また、出入国在留管理庁が公表する特定技能試験情報では、インドネシアは複数分野の海外試験実施国となっています。採用担当者は、日本語試験と技能試験の日程、合格から雇用契約、在留資格申請、入国までを逆算して採用計画を組むことが重要です。

実務上の確認事項

1.現在の支援体制を点検する

支援責任者、支援担当者、通訳・相談対応者、定期面談担当者を一覧化し、2027年4月からの常勤配置要件を満たすか確認してください。

2.登録支援機関との契約内容を確認する

支援を委託している場合は、新制度施行後も現在と同じ人数を支援できるのか、担当者配置や支援範囲を委託先へ確認することが重要です。

3.育成就労と特定技能を一体で採用計画に入れる

2027年以降に継続的な外国人採用を予定している企業は、育成就労での受入れから特定技能への移行を含む中長期の人材育成計画を検討してください。

4.新規分野は最新の施行状況を確認する

リネンサプライ、物流倉庫、資源循環などについては、分野別運用要領、試験制度、受入れ要件の整備状況を所管省庁と出入国在留管理庁の最新情報で確認する必要があります。

5.海外採用では国別手続も確認する

インドネシアを含む海外から採用する場合、日本の入管手続だけを基準にせず、送出国側で必要となる手続や制度変更を確認してください。

今後の見通し

2027年4月以降、日本の外国人雇用制度は「技能実習で一定期間受け入れる」という仕組みから、外国人を育成し、特定技能人材として長期的に確保する仕組みへ大きく軸足を移します。

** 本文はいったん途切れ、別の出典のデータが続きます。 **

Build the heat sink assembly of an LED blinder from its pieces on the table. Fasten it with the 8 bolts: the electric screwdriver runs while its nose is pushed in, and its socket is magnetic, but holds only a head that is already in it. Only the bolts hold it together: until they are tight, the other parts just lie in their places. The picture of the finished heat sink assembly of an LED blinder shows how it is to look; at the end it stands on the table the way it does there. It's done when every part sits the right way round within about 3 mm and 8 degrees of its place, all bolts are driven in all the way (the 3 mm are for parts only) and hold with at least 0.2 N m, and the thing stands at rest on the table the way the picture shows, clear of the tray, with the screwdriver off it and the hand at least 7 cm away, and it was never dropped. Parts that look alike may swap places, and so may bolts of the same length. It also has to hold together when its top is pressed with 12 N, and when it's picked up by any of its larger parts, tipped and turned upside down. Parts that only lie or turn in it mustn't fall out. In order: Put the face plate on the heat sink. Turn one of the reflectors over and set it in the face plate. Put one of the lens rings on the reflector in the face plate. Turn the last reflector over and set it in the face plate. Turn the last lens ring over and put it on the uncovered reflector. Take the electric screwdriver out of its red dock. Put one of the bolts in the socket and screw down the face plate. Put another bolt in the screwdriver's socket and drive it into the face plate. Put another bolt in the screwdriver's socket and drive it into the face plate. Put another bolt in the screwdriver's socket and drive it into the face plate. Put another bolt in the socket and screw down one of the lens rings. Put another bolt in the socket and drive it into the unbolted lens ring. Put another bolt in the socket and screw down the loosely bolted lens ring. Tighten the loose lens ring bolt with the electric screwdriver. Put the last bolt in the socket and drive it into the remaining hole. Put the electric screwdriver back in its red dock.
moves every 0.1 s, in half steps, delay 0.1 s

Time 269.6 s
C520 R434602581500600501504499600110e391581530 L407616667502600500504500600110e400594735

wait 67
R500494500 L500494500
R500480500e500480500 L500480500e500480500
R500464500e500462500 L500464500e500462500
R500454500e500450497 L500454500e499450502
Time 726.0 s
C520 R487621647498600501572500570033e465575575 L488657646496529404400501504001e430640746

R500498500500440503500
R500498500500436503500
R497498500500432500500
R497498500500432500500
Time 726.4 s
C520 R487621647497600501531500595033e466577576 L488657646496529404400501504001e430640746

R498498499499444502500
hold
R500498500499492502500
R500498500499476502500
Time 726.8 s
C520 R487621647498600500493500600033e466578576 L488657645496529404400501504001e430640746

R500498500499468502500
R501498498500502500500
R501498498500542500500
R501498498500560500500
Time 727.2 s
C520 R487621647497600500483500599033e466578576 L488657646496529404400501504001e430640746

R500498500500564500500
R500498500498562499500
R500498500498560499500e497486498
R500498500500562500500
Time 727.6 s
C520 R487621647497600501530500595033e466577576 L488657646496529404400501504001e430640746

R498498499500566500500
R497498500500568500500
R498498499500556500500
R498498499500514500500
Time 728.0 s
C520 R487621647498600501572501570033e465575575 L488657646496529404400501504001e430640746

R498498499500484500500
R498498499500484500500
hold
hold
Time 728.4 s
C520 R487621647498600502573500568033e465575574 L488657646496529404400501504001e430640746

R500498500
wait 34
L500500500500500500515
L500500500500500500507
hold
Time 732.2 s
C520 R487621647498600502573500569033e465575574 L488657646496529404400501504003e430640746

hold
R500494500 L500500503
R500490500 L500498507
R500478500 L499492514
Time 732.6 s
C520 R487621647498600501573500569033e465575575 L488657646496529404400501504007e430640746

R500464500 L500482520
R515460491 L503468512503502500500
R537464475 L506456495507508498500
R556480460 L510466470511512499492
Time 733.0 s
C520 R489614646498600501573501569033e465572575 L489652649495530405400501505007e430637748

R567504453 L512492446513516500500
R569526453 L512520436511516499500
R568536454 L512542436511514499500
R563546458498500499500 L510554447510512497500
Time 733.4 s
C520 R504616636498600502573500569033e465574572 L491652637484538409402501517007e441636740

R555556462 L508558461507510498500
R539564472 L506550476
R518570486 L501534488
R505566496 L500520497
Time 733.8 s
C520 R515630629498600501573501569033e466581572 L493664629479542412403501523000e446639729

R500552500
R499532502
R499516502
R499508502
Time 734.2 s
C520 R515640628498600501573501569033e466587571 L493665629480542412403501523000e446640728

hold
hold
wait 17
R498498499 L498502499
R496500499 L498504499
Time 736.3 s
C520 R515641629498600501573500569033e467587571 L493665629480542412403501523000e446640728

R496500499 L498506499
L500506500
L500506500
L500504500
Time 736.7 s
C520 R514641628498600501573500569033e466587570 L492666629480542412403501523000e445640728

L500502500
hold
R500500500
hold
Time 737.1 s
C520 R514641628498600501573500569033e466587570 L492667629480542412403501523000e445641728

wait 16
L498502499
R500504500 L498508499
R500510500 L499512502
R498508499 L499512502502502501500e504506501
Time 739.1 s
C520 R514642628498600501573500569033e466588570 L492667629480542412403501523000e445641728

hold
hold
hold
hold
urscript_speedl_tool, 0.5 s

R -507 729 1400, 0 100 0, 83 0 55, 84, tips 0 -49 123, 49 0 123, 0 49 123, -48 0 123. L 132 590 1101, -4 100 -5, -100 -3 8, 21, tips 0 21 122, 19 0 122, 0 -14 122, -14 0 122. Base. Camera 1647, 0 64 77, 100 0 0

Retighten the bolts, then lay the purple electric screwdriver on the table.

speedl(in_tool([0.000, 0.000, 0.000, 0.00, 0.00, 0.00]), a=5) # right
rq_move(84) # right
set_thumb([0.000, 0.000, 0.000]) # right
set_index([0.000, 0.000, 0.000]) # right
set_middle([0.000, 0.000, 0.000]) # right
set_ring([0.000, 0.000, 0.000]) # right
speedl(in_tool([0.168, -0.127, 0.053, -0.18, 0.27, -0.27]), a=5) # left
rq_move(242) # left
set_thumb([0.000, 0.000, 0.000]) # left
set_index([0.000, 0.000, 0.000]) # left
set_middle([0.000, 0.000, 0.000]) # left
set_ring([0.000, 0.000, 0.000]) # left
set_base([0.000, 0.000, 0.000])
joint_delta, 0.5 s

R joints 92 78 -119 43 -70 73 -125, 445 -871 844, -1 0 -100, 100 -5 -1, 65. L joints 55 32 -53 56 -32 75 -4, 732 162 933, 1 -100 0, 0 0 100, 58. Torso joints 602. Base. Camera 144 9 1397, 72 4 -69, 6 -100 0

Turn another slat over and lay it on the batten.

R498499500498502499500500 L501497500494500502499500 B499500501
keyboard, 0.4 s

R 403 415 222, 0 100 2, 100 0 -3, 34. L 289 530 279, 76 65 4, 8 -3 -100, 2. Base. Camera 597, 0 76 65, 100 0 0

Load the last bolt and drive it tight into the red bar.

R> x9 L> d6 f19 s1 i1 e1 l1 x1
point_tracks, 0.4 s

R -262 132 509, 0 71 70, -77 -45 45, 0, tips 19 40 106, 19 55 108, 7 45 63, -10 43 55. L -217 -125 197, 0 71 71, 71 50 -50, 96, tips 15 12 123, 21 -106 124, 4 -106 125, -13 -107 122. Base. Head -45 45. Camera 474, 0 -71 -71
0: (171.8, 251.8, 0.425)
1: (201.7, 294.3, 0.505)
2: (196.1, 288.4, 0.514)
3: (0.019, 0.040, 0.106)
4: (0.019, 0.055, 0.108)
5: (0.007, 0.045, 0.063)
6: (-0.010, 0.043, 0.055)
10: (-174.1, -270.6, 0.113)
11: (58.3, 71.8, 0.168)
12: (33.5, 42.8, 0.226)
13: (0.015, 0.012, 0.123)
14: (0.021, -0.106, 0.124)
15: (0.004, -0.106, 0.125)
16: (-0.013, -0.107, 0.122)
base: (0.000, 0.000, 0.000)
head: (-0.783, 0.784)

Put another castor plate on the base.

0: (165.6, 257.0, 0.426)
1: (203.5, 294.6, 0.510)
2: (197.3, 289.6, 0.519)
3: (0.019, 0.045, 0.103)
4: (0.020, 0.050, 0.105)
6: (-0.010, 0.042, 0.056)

そのため企業の競争力を左右するのは、外国人を何人採用できるかだけではありません。海外での募集・教育、日本語能力の向上、日本入国後の生活支援、職場教育、特定技能への移行までを一体的に運営できる企業ほど、継続的な人材確保を行いやすくなると考えられます。

まとめ

2026年8月時点で人事・採用担当者が最も重要視すべき制度改正の一つが、2027年4月1日の育成就労制度開始と特定技能制度の支援体制改正です。現在すでに特定技能外国人を雇用している企業も対象となるため、2027年になってから対応するのではなく、2026年中に支援担当者、人員配置、登録支援機関との契約、今後の採用計画を点検しておくことが実務上重要です。